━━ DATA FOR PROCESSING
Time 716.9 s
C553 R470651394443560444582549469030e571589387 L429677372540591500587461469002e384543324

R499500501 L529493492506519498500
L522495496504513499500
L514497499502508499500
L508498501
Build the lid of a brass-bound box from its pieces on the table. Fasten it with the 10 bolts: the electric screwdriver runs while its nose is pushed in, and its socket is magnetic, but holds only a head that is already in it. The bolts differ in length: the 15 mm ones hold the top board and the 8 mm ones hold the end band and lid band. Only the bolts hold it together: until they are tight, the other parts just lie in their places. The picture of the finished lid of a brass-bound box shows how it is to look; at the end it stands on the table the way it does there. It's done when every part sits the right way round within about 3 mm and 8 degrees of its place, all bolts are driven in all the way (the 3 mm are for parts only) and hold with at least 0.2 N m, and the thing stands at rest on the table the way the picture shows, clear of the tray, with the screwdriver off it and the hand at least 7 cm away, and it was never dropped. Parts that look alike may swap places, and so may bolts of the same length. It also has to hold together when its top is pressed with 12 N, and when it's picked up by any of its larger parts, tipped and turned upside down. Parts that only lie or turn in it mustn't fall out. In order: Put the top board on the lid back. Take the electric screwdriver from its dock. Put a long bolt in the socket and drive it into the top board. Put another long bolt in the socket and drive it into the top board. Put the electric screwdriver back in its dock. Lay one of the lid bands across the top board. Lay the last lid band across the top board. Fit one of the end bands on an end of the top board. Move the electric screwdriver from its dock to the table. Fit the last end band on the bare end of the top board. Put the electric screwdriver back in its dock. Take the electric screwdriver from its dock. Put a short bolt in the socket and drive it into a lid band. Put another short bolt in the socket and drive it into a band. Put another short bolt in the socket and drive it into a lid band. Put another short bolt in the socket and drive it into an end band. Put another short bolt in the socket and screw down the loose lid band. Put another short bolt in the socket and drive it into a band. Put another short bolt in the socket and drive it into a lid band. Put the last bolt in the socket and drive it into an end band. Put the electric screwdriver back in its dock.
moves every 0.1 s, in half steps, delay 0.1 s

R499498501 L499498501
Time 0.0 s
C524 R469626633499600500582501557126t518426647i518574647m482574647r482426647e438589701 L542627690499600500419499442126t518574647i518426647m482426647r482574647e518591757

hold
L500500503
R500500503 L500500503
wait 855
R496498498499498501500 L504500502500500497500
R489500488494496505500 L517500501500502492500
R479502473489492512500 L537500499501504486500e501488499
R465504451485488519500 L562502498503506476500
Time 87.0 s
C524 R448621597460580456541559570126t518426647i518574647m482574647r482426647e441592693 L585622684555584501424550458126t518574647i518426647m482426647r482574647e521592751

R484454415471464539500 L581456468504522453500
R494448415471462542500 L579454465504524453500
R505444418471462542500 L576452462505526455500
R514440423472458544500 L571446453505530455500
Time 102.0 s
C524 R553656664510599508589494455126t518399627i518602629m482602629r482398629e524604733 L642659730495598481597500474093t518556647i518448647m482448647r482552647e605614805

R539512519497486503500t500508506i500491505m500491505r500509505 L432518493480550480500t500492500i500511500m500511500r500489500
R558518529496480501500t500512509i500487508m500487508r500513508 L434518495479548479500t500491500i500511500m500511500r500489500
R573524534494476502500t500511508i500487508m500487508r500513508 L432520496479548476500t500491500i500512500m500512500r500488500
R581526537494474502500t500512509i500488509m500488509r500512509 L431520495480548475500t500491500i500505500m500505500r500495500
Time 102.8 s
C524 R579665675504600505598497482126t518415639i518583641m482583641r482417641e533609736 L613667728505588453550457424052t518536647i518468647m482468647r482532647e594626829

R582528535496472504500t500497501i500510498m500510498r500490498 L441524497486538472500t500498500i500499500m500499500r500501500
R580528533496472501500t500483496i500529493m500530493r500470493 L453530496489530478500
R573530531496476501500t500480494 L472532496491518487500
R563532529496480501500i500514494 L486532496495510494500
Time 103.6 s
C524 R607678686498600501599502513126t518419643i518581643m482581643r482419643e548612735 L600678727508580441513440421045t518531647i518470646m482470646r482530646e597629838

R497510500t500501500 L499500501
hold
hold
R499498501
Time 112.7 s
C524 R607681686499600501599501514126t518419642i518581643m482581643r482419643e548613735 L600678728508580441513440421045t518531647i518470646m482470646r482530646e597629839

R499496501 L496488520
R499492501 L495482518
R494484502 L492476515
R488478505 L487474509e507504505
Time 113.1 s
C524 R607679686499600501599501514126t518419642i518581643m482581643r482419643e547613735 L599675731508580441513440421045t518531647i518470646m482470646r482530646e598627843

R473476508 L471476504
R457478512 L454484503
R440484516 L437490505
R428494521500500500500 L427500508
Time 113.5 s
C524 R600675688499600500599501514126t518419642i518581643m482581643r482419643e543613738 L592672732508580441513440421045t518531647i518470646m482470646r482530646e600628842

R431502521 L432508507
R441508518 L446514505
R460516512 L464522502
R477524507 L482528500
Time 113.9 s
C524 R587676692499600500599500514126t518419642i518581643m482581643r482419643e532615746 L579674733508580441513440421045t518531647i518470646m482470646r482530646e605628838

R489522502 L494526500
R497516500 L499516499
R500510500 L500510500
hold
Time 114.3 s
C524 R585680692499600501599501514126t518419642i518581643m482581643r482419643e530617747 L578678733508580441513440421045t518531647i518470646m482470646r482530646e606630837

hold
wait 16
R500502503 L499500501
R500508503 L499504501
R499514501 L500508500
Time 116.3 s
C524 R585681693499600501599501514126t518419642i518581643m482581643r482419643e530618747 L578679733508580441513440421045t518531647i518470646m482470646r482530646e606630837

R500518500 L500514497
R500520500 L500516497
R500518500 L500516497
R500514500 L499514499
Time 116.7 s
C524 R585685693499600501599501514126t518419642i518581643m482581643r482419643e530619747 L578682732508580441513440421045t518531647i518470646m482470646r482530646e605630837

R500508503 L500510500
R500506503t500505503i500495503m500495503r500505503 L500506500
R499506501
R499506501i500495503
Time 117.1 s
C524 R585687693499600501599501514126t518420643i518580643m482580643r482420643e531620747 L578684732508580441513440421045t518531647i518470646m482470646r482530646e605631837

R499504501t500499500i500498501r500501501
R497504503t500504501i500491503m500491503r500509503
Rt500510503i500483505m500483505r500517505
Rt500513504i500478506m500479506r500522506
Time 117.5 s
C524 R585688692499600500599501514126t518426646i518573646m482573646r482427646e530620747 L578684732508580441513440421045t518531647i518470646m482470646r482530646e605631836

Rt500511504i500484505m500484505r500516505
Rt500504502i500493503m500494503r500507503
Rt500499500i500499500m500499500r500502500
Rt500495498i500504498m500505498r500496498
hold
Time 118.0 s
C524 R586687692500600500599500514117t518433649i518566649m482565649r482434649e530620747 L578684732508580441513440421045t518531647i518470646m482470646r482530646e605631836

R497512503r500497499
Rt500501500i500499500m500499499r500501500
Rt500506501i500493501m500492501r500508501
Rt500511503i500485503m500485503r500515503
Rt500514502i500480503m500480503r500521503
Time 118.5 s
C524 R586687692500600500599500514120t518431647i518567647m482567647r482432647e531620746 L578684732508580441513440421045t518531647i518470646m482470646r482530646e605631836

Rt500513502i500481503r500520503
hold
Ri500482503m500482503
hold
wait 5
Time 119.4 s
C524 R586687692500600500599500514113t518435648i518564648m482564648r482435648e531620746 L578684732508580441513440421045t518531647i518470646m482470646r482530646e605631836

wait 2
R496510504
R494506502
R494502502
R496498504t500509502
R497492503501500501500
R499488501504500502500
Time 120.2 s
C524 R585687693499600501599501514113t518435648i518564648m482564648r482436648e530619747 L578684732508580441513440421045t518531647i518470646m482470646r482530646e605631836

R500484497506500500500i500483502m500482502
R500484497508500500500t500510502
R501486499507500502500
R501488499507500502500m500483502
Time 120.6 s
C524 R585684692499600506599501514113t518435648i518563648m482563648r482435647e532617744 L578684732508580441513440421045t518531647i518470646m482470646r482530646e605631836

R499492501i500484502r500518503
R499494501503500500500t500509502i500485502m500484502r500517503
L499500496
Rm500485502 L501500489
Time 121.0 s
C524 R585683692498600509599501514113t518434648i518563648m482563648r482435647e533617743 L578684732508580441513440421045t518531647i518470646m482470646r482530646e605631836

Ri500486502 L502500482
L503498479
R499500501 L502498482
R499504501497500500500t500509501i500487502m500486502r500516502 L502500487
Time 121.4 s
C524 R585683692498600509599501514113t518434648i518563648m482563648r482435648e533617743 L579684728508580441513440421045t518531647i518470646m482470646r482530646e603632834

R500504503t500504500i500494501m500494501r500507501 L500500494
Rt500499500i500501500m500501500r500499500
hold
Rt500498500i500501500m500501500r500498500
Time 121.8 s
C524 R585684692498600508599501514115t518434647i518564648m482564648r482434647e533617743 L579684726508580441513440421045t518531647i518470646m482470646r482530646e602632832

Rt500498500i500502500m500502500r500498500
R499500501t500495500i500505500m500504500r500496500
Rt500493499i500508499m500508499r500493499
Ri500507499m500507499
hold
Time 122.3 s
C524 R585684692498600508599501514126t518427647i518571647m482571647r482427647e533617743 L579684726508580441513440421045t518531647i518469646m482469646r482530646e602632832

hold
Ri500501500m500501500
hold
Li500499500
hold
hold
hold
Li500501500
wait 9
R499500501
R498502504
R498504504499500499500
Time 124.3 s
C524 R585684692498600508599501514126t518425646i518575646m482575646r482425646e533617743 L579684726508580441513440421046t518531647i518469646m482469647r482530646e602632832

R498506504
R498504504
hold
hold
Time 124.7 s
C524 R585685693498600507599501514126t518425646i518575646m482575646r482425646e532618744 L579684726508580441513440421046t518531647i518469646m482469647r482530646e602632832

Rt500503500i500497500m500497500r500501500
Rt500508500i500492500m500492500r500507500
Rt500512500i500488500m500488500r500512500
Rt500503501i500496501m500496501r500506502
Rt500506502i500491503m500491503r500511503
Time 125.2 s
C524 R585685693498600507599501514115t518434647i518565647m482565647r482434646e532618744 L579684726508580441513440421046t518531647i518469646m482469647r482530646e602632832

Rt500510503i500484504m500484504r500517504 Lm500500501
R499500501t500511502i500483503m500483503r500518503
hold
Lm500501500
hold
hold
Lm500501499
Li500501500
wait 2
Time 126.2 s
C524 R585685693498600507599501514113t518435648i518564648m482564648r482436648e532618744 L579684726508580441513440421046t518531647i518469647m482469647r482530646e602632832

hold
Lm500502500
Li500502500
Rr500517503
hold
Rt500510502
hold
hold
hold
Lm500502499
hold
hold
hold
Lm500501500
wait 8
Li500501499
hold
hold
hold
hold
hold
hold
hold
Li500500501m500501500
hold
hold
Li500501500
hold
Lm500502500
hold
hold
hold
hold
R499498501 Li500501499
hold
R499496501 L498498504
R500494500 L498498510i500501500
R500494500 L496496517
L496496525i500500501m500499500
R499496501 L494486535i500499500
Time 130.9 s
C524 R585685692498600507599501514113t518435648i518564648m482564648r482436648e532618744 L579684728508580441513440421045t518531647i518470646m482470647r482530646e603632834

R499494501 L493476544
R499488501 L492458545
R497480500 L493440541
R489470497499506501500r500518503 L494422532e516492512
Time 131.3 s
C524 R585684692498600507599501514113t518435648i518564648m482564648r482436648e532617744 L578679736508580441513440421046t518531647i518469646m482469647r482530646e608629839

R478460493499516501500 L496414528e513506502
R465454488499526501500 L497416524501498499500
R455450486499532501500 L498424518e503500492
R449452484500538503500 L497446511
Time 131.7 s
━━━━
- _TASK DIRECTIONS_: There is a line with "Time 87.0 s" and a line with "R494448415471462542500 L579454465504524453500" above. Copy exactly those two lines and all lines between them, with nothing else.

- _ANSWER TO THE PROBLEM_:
Time 87.0 s
C524 R448621597460580456541559570126t518426647i518574647m482574647r482426647e441592693 L585622684555584501424550458126t518574647i518426647m482426647r482574647e521592751

R484454415471464539500 L581456468504522453500
R494448415471462542500 L579454465504524453500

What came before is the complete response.